Several high-resource Text to Speech (TTS) systems currently produce natural, well-established human-like speech. In contrast, low-resource languages, including Arabic, have very limited TTS systems due to the lack of resources. We propose a fully unsupervised method for building TTS, including automatic data selection and pre-training/fine-tuning strategies for TTS training, using broadcast news as a case study. We show how careful selection of data, yet smaller amounts, can improve the efficiency of TTS system in generating more natural speech than a system trained on a bigger dataset. We adopt to propose different approaches for the: 1) data: we applied automatic annotations using DNSMOS, automatic vowelization, and automatic speech recognition (ASR) for fixing transcriptions’ errors; 2) model: we used transfer learning from high-resource language in TTS model and fine-tuned it with one hour broadcast recording then we used this model to guide a FastSpeech2-based Conformer model for duration. Our objective evaluation shows 3.9% character error rate (CER), while the groundtruth has 1.3% CER. As for the subjective evaluation, where 1 is bad and 5 is excellent, our FastSpeech2-based Conformer model achieved a mean opinion score (MOS) of 4.4 for intelligibility and 4.2 for naturalness, where many annotators recognized the voice of the broadcaster, which proves the effectiveness of our proposed unsupervised method.



Model Overview: 



The overview of our model. Our input is the Arabic text that we feed to the Transformer to produce mel-spectrogram. Then we train FastSpeech2 from scratch on 1 hour of data guided by the teacher model. In the end, we trained a parallel wave gan to generate speech from the predicted mel-spectrogram.






Fig 1. TTS Pipeline

Data Selection:



Building a corpus is a very challenging task not to mention that it's not only about building the corpus it's also about having models that perform well on these corporas. In order to classify the good recordings in the MGB2 dataset that we held our experiments on we hired a professional linguist to listen to all segments from the selected best two anchor speakers and classify them into six classes. As we can see in figure 2. 


This process is very demanding and it takes time. For that we explored the MOSNet, a deep learning-based assessment model to predict human ratings of converted speech. Then we explored other automatic method like wvMOS and DNSMOS to select better speech samples. 







Fig 2. Manual Classification for speech segments



Our text was without vowelization (aka diacritization) which makes the problem very challenging. However, there are some differences between diacritizing a transcribed speech and a normal written text such as correction, hesitation, and repetition which needs more attention from the current text diacritizers. Additionally, the diacritized text should match the speakers' actual pronunciation of words even if they are not grammatically correct. We ran experiments with vowelization and we saw that it had a significant improvement on the performance of the model. 

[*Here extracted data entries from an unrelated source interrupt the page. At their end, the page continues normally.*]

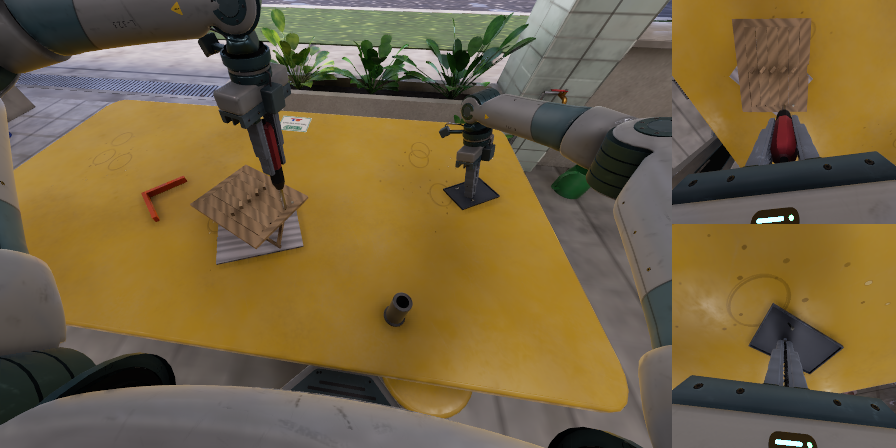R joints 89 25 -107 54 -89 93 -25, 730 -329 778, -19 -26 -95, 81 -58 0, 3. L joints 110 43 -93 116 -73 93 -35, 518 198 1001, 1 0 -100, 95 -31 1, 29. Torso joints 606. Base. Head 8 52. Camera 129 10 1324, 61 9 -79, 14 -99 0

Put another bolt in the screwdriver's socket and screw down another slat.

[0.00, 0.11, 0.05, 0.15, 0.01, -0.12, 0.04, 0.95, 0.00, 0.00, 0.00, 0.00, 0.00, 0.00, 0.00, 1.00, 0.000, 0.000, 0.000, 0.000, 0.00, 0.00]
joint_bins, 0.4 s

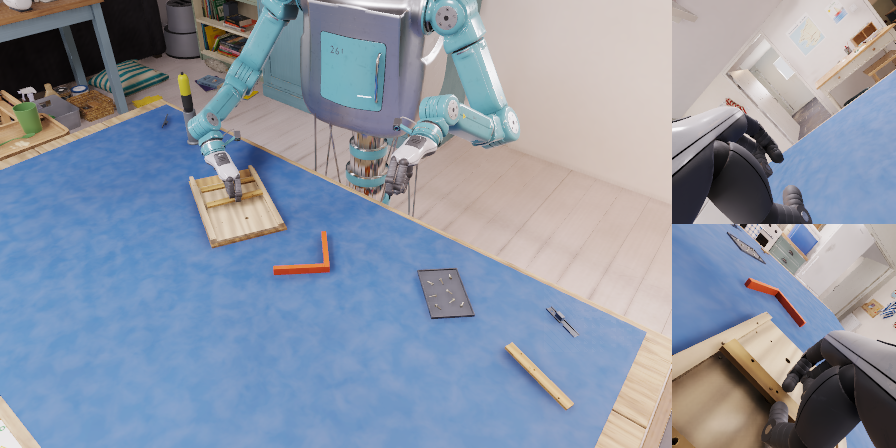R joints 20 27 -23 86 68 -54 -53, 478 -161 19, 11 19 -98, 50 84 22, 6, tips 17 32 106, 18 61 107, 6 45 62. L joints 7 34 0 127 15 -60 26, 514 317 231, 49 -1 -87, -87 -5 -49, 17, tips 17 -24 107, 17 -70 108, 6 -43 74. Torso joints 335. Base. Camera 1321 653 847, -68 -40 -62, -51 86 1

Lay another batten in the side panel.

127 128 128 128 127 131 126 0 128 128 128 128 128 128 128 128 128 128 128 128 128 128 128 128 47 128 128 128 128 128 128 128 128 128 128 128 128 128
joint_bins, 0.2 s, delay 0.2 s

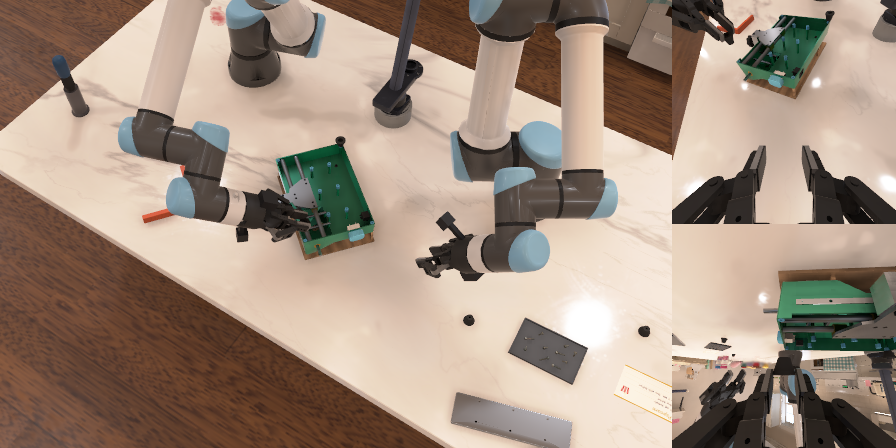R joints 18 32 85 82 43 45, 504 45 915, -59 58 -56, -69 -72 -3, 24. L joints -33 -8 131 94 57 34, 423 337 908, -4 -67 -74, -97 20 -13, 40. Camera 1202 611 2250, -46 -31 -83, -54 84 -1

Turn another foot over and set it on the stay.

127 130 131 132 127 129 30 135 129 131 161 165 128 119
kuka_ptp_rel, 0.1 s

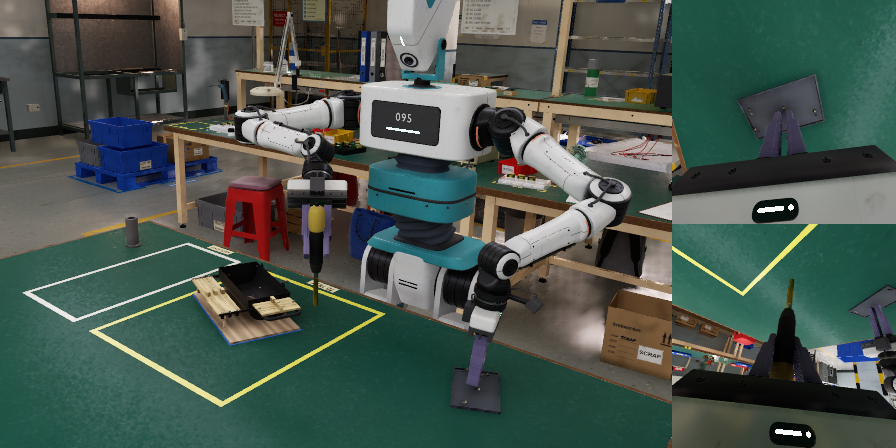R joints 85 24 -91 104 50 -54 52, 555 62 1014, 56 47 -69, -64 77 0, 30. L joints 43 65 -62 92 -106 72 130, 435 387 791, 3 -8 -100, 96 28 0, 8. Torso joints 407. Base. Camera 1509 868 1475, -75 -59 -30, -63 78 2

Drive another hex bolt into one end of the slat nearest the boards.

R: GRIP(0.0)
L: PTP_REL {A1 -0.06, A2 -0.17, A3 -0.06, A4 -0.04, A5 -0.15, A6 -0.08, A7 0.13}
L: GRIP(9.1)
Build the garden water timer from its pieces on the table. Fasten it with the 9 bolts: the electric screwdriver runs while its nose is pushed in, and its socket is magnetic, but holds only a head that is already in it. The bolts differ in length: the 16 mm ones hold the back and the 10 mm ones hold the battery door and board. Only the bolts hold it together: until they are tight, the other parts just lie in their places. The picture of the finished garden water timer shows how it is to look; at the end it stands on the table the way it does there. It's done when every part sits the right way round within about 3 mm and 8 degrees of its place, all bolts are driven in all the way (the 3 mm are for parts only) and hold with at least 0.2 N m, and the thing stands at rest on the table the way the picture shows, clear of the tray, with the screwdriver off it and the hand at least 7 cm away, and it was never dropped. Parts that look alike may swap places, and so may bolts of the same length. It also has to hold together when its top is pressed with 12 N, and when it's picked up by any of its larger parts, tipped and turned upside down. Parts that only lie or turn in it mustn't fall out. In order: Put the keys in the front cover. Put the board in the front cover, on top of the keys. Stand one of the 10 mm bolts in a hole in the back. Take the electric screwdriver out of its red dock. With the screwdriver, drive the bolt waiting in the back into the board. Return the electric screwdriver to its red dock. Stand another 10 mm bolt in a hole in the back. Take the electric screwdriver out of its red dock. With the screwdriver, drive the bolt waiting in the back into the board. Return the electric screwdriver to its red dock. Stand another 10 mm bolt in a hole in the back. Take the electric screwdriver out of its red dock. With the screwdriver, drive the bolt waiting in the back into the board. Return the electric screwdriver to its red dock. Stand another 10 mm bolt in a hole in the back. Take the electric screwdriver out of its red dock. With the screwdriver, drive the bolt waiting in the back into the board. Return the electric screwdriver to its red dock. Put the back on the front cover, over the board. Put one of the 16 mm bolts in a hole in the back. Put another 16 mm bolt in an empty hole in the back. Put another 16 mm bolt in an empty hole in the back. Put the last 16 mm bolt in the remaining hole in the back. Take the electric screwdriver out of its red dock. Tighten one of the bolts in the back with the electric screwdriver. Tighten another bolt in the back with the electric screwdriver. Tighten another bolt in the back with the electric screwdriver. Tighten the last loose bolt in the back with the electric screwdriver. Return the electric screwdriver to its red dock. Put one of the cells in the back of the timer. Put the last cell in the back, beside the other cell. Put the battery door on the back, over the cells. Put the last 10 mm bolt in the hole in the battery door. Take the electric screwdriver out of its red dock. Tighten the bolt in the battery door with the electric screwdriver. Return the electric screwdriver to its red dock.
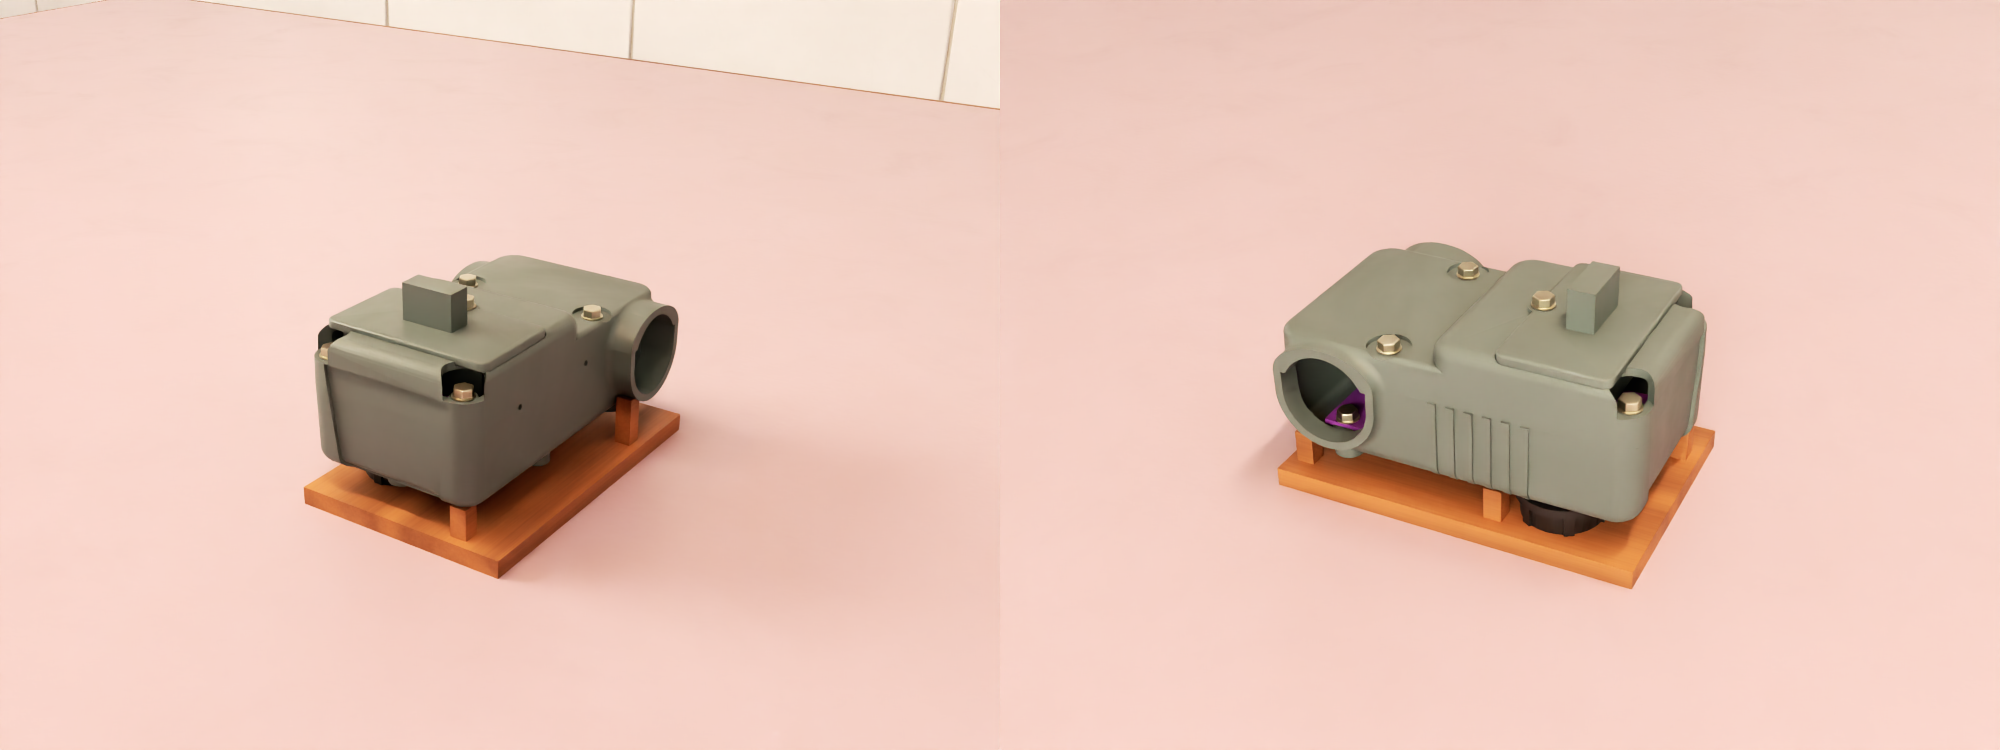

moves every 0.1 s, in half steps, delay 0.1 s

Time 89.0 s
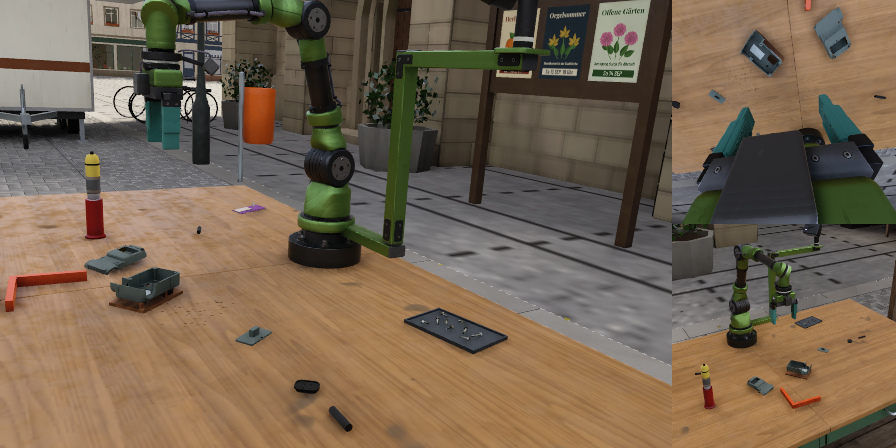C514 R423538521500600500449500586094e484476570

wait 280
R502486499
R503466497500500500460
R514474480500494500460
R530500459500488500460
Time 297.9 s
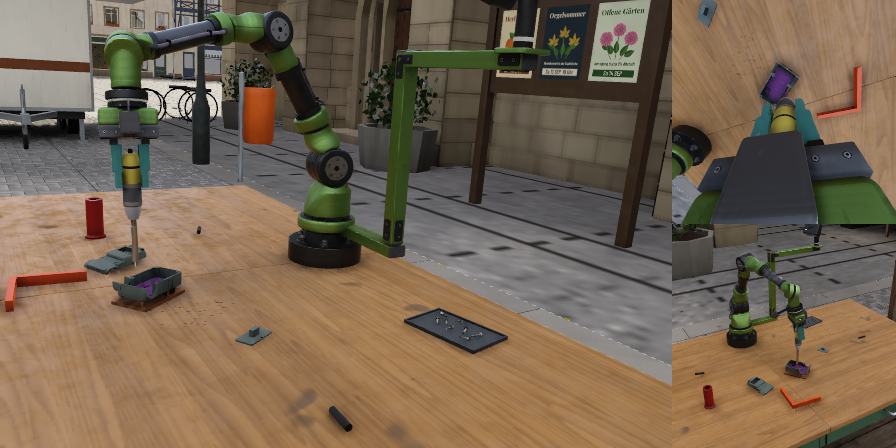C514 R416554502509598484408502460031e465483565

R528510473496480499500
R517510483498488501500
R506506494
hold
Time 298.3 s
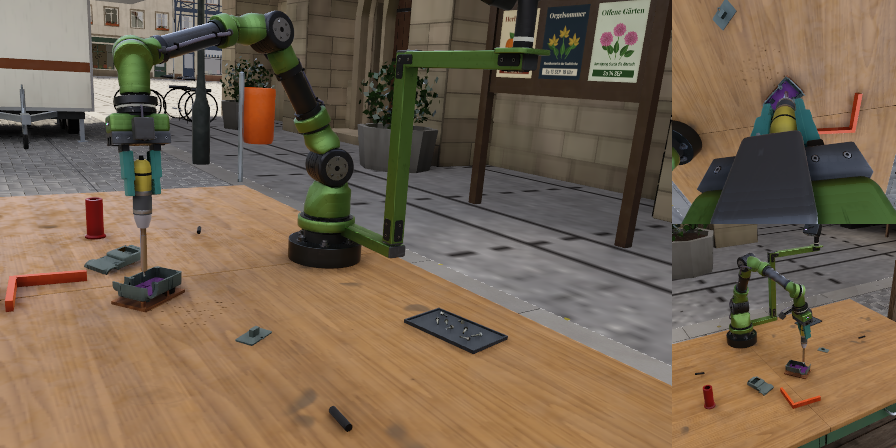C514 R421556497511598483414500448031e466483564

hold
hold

Fig 3. Applying vowelization


Measuring TTS quality:


The quality of the text to speech system is usually measured by the Mean Opinion Score (MOS) which is a scoring technique for speech quality evaluation.  We used 100 sentences of evaluation data for the subjective evaluation. Each subject evaluated 100 samples of each model (in total 400 samples) and rated the intelligibility and naturalness of each sample on a 5-point scale: 5 for excellent, 4 for good, 3 for fair, 2 for poor, and 1 for bad. The number of subjects was ten. Our FastSpeech2-based Conformer model by using the fine-tuned Arabic Transformer TTS model as a teacher model achieved a mean opinion score (MOS) of 4.4 for intelligibility and 4.2 for naturalness.


Model list:

  1. Groundtruth: Natural speech
  2. FastSpeech2 with finetuned Transformer as the teacher model with vowelization and reduction factor = 1
  3. FastSpeech2 with finetuned Transformer as the teacher model without vowelization and reduction factor = 1
  4. FastSpeech2 with finetuned Transformer as the teacher model with vowelization, with PWG and reduction factor = 1 



This video shows the speech generated by our model followed by the real speech. 


Ethics Statement



Since our models could synthesize speech that maintains speaker identity, it may carry potential risks in misuse of the model, such as spoofing voice identification or impersonating a specific speaker. We conducted the experiments under the assumption that the user agree to be the target speaker in speech synthesis. If the model is generalized to unseen speakers in the real world, it should include a protocol to ensure that the speaker approves the use of their voice and a synthesized speech detection model.